Destaques da partida Alexandre Mano (1564) - Joaquim Brandão de Pinho (1821)



O meu jogo já foi analisado pelo Joaquim Pinho, pelo que só vou relatar as minhas impressões. A abertura correu-me muito bem, e as pretas foram obrigadas a enfraquecer o roque e isolar um peão numa coluna aberta para evitar males maiores. Chegado a esta posição



pus-me a pensar que não deveria ter permitido os dois últimos lances das pretas (Cbd7 e Bd5), que fortaleceram a defesa, enquanto os meus (De2 e Tae1) não seriam muito relevantes. Ainda a pensar no que deveria ter feito e não no que devia fazer, decidi que não podia deixar o peão de e6 avançar que o bispo estaria melhor em e5 que em g5. E daí joguei 17. Bf4. O meu adversário não demorou mais de um minuto a ver que o bispo em f4 era um alvo fácil e o resto está na análise do jogo. Mas depois deste disparate, o meu cérebro bloqueou e só passei a ver lances parvos, além de ter ficado imediatamente convencido que estava perdido, quando uma análise fria ter-me-ia convencido que eu nem pior estaria. O meu adversário, claro, foi implacável e ganhou convincentemente.


Destaques da partida Hugo Silva (1518) - Francisco Reis (2040)

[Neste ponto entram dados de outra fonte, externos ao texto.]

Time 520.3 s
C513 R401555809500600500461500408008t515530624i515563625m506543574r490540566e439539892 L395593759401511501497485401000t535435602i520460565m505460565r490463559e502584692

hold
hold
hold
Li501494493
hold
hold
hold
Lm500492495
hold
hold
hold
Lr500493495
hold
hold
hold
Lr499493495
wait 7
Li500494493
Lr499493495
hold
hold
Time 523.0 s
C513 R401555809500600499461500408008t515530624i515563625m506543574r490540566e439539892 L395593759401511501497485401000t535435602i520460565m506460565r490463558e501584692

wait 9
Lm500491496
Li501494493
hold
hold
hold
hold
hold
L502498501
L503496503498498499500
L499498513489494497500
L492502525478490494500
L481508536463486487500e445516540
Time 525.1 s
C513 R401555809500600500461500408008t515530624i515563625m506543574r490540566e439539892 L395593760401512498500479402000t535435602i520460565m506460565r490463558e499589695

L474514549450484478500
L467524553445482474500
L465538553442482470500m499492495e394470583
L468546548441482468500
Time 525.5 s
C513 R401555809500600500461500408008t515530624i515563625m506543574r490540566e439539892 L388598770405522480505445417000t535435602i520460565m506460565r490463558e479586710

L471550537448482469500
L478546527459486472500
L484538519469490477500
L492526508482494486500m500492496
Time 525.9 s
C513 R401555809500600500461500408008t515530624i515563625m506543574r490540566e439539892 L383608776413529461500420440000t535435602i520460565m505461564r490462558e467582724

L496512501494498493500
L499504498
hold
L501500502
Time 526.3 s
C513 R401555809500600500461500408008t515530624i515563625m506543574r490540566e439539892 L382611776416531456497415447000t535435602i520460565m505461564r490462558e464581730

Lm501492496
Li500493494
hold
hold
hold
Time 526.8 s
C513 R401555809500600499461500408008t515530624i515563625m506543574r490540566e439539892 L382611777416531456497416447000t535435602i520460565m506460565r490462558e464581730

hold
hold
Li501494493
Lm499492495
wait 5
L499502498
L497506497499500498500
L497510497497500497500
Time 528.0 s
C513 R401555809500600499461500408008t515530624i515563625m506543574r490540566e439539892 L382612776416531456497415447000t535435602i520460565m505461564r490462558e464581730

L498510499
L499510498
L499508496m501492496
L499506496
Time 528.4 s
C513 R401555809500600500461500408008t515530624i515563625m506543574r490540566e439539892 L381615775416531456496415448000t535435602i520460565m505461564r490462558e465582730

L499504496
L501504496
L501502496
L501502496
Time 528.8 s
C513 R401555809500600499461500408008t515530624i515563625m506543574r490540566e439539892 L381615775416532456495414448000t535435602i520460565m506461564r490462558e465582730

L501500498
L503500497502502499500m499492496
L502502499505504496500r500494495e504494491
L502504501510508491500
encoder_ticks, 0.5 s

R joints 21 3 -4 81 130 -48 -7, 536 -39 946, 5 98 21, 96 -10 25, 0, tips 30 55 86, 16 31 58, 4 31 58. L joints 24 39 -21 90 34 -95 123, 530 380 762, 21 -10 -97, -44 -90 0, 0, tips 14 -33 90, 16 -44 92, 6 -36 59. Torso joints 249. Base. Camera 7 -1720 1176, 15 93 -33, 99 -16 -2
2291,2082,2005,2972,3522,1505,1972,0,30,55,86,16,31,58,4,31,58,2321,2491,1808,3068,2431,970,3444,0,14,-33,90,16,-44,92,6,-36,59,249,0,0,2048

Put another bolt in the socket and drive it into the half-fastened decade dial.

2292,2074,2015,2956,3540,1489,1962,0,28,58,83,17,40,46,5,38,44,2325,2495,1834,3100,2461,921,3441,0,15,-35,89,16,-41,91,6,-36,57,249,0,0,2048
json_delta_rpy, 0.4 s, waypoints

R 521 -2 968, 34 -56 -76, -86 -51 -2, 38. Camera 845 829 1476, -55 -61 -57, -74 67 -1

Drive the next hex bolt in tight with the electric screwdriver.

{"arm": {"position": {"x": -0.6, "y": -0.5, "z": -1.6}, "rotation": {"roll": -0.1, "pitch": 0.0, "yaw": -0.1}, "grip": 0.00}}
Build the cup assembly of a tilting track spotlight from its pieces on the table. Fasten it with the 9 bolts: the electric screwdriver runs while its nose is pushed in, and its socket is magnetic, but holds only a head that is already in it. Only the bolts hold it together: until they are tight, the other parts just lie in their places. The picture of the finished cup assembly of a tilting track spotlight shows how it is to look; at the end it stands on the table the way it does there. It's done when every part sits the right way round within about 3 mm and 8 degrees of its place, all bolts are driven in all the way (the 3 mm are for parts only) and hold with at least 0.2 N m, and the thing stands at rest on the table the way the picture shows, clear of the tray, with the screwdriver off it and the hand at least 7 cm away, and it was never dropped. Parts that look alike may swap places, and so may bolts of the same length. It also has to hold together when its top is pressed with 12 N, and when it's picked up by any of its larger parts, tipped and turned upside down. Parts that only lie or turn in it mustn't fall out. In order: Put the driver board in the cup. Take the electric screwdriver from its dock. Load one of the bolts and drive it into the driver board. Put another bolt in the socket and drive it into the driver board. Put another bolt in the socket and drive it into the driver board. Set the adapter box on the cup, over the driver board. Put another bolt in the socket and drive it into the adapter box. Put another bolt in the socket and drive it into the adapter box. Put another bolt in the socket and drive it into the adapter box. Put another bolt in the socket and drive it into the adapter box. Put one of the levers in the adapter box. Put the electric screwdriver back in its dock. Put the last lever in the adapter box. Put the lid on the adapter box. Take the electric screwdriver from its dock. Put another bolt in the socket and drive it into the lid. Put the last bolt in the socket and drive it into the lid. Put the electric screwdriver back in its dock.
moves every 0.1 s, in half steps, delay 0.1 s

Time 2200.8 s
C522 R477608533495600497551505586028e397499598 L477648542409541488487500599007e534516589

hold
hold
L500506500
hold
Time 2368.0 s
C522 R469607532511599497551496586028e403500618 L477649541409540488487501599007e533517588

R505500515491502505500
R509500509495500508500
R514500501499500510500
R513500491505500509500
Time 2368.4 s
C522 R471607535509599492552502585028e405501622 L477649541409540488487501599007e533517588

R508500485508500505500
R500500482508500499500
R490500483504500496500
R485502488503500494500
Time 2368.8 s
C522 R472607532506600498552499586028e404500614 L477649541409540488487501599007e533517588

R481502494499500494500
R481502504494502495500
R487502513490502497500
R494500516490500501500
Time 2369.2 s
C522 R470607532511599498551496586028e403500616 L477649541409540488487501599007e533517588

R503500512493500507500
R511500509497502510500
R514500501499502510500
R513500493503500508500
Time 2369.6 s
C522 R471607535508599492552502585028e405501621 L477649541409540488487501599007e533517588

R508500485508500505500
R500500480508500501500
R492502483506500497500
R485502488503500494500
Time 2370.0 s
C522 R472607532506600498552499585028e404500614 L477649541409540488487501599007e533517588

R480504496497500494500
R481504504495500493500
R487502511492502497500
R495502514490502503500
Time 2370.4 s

Já o jogo do Hugo foi muito complexo, e é natural que tenha havido vários erros de parte a parte. Depois de perder um peão ao lance 13, o Hugo teve algumas hipóteses para recuperar o material, mas não as aproveitou. Mas nesta posição, com os dois jogadores já nos últimos minutos do seu tempo,



um lance normal como 36…Bd7 teria ainda deixado tudo em aberto, embora as brancas mantenham o peão a mais. Mas o Hugo jogou 36…Ta8 ao que o Francisco Reis imediatamente respondeu com 37. Dh6. Um esforço fantástico do Hugo, que acabou de forma inglória.

Conclusões? Como escrevi no início, não há “ses” no xadrez, mas 4-0 foi um resultado cruel para nós. É claro que temos de melhorar, mas acredito que resultados destes tornar-se-ão cada vez mais raros, porque estamos a crescer. E uma última palavra aos nossos adversários: limparam-nos o sebo, mas será difícil recebermos equipa mais simpática que os amigos do Grupo de Xadrez do Porto. Mas, como o Vítor disse no final, vejam lá se para o ano não mandam a equipa C para nos dar um enxerto!